When I saw that this episode was going to focus on Chip training a Juggalo in the clown arts I was ready for some real deranged hilarity, but now that the episode is over all I really want to talk about is Martha. She delivers all the best lines this week, and drew the biggest laughs out of me, and I officially love her.
It’s been a while since I laughed as hard as I did at her repeatedly offering to go missing off the face of the earth to save her anxious manager from having to fire her if she failed to sell an executive-level Costco membership. Her delivery is so flat and dry and super, super sincere. And later in the episode, when she tells Chip she’s watching her spending because she’s saving up to buy an app…that might be the saddest, most weirdly endearing thing I’ve ever heard a character on TV say.
Chip is endearing as well, but in a much more complicated way. This week he takes a new arrival to the rodeo—Jugs, a Juggalo—under his wing. Even though Chip views clowning as high art and Jugs has committed himself to the root beer spewing antics of a pop group about as lowbrow as it gets, they’re united in that they’re both struggling to resist the call of steady jobs as cashiers at Arby’s. The funniest scene this storyline delivers is when Chip walks Jugs through a simple routine miming a reaction to having feces on his fingers, and it’s not actually that funny as much as it’s a weird dose of character development for Chip, who takes the whole thing incredibly seriously.
I think what makes Chip endearing, and two episodes in what makes this show seem special, is that I don’t know of much else on television that plays with the idea of whether someone can consider themselves an artist if what they do is silly, if no one else sees what you’re doing as art. There’s lots of shows with characters running into conflict over whether their art has value, I guess, or whether it’s worthwhile to stick with art despite the necessary sacrifices, but the typical exploration makes it clear that the artist in question is in fact talented, that what they’re doing is definitely worthwhile. Here, it’s pretty obvious that Chip is a shitty clown, and that devoting himself to clowning is ruining his life.

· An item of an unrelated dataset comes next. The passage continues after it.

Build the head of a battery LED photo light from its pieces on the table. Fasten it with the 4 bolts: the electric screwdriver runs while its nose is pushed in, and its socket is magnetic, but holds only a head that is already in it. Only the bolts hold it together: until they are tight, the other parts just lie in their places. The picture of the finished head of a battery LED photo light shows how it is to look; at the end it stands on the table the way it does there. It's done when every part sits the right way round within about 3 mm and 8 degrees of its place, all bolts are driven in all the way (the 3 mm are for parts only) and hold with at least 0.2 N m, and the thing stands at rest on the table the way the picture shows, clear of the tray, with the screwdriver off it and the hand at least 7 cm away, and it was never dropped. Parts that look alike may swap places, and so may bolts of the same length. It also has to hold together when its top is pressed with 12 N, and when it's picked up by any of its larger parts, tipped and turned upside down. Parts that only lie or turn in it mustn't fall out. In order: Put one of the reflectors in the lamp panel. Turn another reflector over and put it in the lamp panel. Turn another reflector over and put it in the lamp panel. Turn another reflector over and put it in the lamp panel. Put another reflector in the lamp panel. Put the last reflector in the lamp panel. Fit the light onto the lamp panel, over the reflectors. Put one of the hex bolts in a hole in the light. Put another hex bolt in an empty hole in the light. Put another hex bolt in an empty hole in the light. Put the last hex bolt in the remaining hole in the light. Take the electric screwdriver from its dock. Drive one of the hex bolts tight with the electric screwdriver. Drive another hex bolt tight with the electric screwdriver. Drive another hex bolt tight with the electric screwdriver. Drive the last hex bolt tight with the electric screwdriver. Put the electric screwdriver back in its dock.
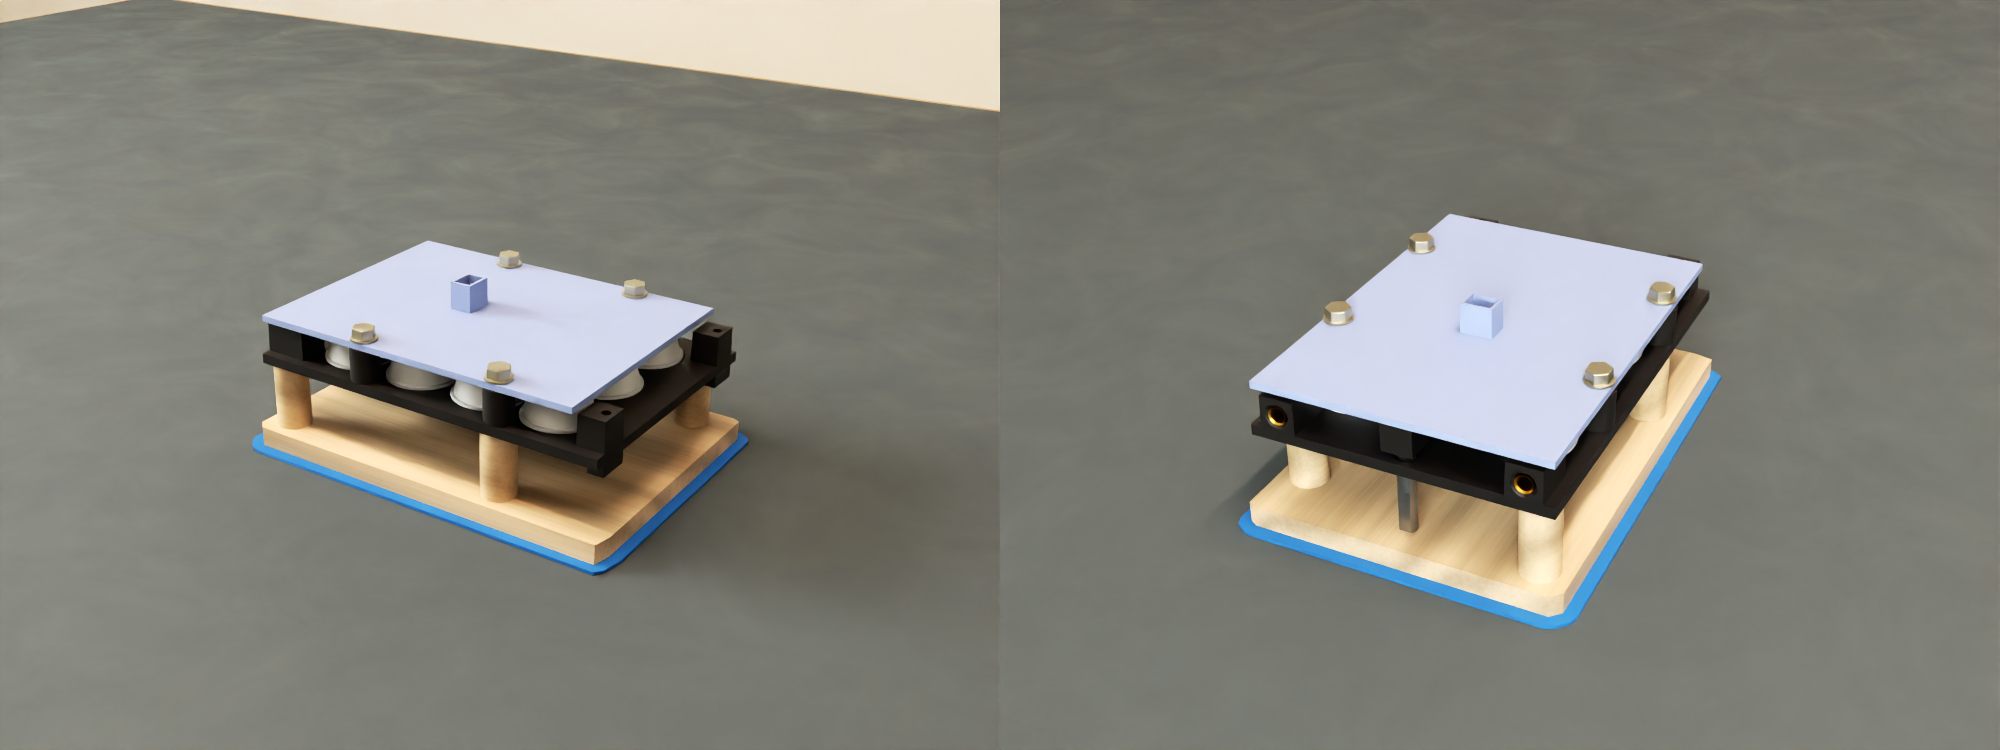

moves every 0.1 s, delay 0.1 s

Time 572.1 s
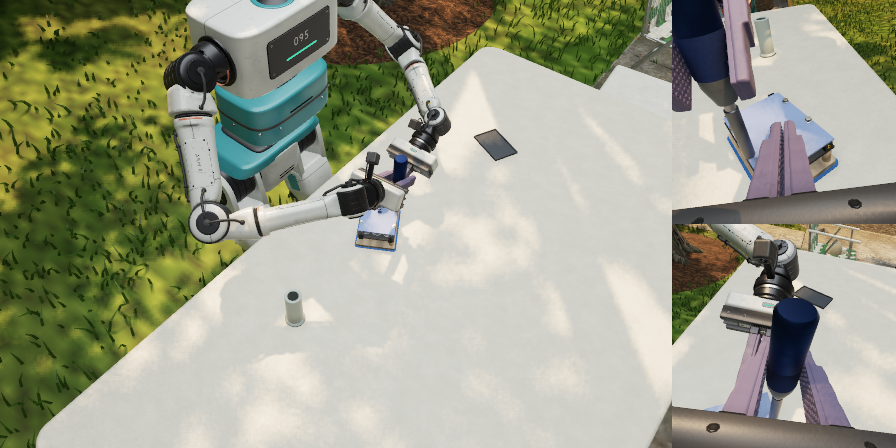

The whole thing might be poking fun at the kind of show that that takes artistic risks and sacrifice super seriously, but I think it’s a little more interesting than that. There’s a weird dignity to Chip Baskets…he’s pretentious and disdainful towards everyone, but in any scene where he’s put in a room where a normal conversation is taking place—or as close to normal as this show gets—that normal conversation is so stupidly deadening that it ends up making Chip seem like a visionary whose disdain for the straight life is almost admirable. Louie Anderson is great as Chip’s mother, and her passion for Costco and curly fries and sports drinks is laced with a smugness that makes clowning—even poorly—seem noble.
In the end, Chip’s mother bails Martha out by buying a Costco membership (after gloating that she has every membership that Costco has ever offered) and Chip is heartbroken when Jugs takes a job at Arby’s. That’s pretty much it, there isn’t a ton of story to recap here. Two episodes in, it’s hard to tell if the show is working…well, actually it’s more hard to tell if this if the show is hitting the notes it’s interested in, or if it’s going to develop its voice and point of view over the next eight episodes. Because that’s how a normal TV series works, it starts off one thing and you watch it either come together or fall apart. But then, this isn’t really like other shows, because what other show would toss a Juggalo into the rodeo and play his giving it up as sort of tragic? What other show would put Zach Galifianakis in clown makeup and have him serve as the straight man to a Costco employee?